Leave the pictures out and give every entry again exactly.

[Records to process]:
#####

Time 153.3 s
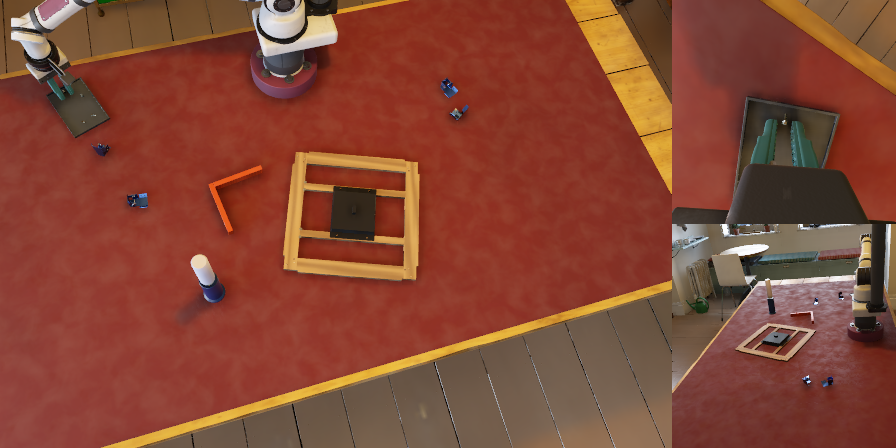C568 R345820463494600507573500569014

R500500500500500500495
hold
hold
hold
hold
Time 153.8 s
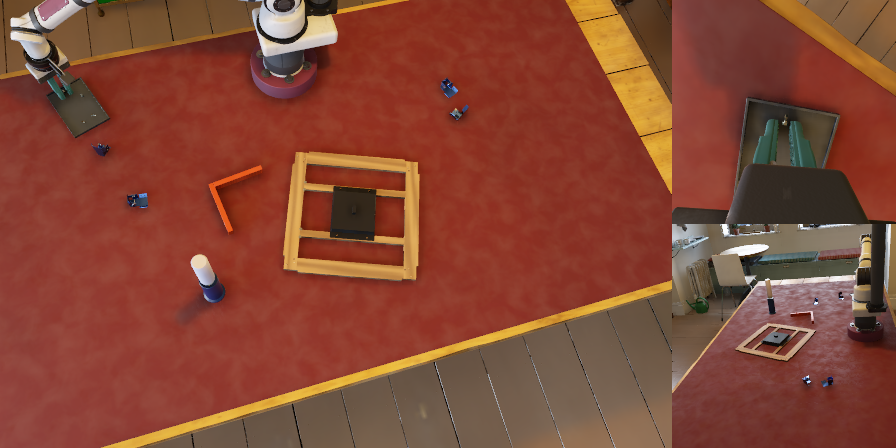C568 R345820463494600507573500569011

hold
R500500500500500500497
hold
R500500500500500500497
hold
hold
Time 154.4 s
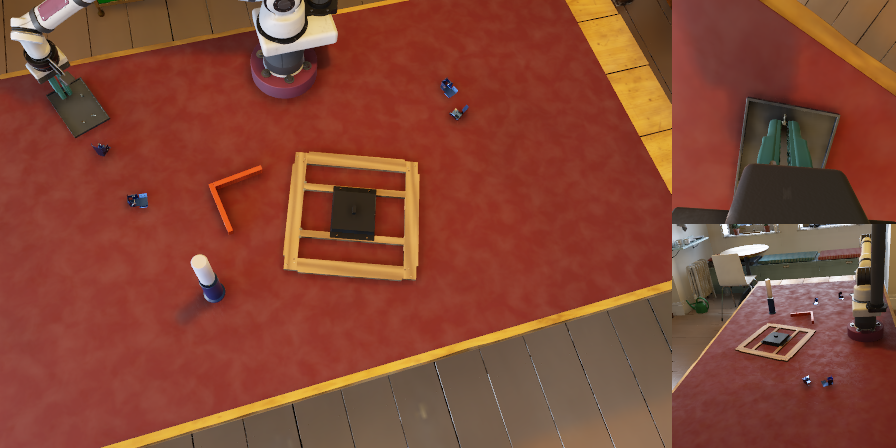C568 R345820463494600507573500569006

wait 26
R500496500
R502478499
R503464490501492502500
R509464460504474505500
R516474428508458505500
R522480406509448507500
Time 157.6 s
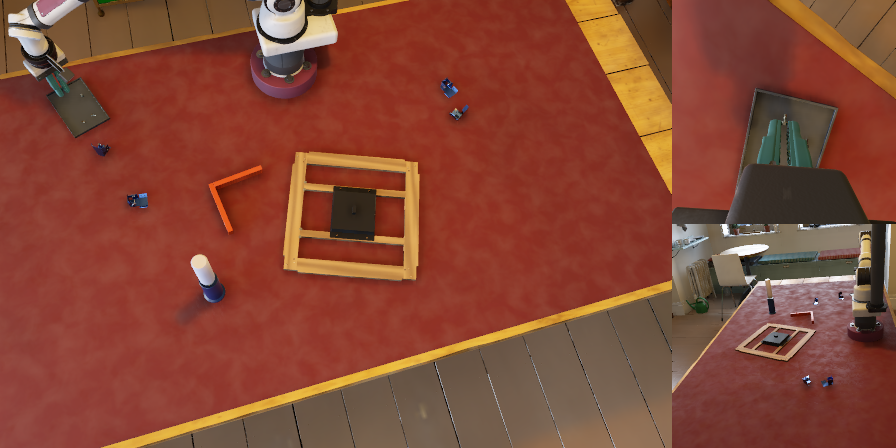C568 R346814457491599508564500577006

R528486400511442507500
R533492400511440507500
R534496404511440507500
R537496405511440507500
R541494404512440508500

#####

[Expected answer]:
Time 153.3 s
C568 R345820463494600507573500569014

R500500500500500500495
hold
hold
hold
hold
Time 153.8 s
C568 R345820463494600507573500569011

hold
R500500500500500500497
hold
R500500500500500500497
hold
hold
Time 154.4 s
C568 R345820463494600507573500569006

wait 26
R500496500
R502478499
R503464490501492502500
R509464460504474505500
R516474428508458505500
R522480406509448507500
Time 157.6 s
C568 R346814457491599508564500577006

R528486400511442507500
R533492400511440507500
R534496404511440507500
R537496405511440507500
R541494404512440508500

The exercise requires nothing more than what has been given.